Hay una frase que me he repetido en muchas ocasiones. Una idea que ha llegado a convertirse en un mantra a lo largo de mi vida.
No encajo.
No encajo.
No encajo.
La niña que jugaba al fútbol, la que brincaba con chicos, la chica que soñaba con ser deportista, la amiga que bailaba sin alcohol en las discotecas. La que viaja a Nueva York y se compra pelotas de béisbol de recuerdo en lugar de comprar ¿tangas? o visitar un outlet.
Siempre he mirado el mundo a través de unas gafas que yo he creído diferentes a las de los demás.
La brillante
dice una frase muy potente: Si te tienes que agachar, ahí no es. Con solo ocho palabras nos sitúa en el centro de la ecuación. Con la capacidad de valorar lo que somos, de ponernos en nuestro lugar. Y analizar que no todo vale. Que no todo nos debe servir. Que nos merecemos mucho.He pensado sobre ello. En ese mantra con el que mi cerebro me ha martilleado tantas veces.
Y quizás no es necesario encajar. Es posible que todos tengamos la misma sensación. Quizás andemos haciendo un esfuerzo, totalmente vano, de encajar en algún sitio. Pensando que los demás han encontrado ya su hueco.
Tal vez caminemos por la madriguera, dando vueltas, buscando algo que no existe. Una sensación tal vez de llegar a puerto, de tocar mare, de alcanzar la meta y sentirnos en calma. Y quizás, este no es el camino.
Hace años me sorprendían, por lo distantes, las mujeres perfectamente maquilladas, las que no tenían ni un vello en el cuerpo o las que combinan su ropa interior a la perfección. También aquellas personas que parecen saber cómo actuar en cada momento, o las que parecen no titubear para diferenciar lo que está bien de lo que está mal. Personas para las que no hay grises, supongo. Pero de las que seguramente tampoco me diferencio tanto (excepto lo de la ropa interior, que es una quimera).

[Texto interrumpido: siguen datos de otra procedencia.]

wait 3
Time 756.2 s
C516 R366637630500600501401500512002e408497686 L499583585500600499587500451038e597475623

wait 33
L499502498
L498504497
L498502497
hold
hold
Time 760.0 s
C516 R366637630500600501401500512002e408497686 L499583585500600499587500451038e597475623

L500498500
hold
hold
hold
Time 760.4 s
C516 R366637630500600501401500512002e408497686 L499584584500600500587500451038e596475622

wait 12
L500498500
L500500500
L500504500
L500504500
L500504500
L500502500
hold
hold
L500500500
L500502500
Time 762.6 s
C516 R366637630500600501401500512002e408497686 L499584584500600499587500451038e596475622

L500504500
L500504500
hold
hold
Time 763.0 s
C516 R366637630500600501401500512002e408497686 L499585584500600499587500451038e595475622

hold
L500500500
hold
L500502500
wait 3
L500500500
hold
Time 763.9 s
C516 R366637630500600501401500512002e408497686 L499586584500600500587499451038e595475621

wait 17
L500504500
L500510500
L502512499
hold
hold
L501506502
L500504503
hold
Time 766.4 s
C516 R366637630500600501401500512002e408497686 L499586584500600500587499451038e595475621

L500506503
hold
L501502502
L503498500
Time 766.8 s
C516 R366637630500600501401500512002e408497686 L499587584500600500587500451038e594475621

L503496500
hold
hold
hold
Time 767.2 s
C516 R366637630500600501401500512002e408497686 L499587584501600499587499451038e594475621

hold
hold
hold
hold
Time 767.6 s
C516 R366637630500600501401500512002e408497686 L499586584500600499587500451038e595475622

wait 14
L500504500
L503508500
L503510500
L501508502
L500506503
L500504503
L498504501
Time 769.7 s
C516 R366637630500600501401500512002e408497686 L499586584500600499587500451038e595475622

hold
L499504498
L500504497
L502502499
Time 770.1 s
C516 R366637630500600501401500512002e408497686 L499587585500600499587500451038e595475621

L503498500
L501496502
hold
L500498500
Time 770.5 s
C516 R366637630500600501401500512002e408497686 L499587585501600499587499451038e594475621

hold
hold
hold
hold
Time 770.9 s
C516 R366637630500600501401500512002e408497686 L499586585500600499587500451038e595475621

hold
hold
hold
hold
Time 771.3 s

En mi caso, salvo certezas excepcionales, parezco navegar por la vida en una duda constante. Un mirar a los lados, un buscar respuestas. Y es que, si la duda cotizara en Bolsa, yo sería millonaria.
Pero esa realidad tampoco está tan mal. Quién pone el marco para que encajemos, quién determina las medidas. Por qué no podemos ser nosotras mismas. Auténticas, con nuestra gama de grises, de alegría, tristeza o locura. Nuestras propias genias.
Quizás no hace falta encajar. Ni cuando somos críos, ni cuando somos jóvenes, ni ahora en la edad adulta.
Ante la sensación de no estar en el sitio adecuado tenemos la opción de cambiar de sitio. Sí. De buscar un entorno que nos sea más propicio, que nos haga sentir mejor, más cómodas en nuestra auténtica dimensión, sin empequeñecer. Sin menospreciar lo que somos.
También tenemos la opción de aceptarnos, de valorarnos, de limar quizás aquello que queremos mejorar, de apostar por lo que nos acerca a lo que queremos, de avanzar, de seguir creciendo.
La vida puede ser sencilla.
Y, con seguridad, será más mullida si nos tratamos bien y aceptamos lo que somos y lo que valemos.
Creo que lo de no encajar suele ser mayor preocupación en la adolescencia, sobre todo. Luego algunas como yo crecen y ya ni le ven sentido a querer llevar cierto uniforme a toda costa. Interesante tu texto.
Precioso texto. Creo que todas las mujeres nos hemos sentido así en algún momento. No es que no encajemos, sino que no nos dejan encajar donde queremos. Y desde pequeñas nos meten el molde.
Aquí una niña que no le dejaron jugar a fútbol y luego se sintió perdida.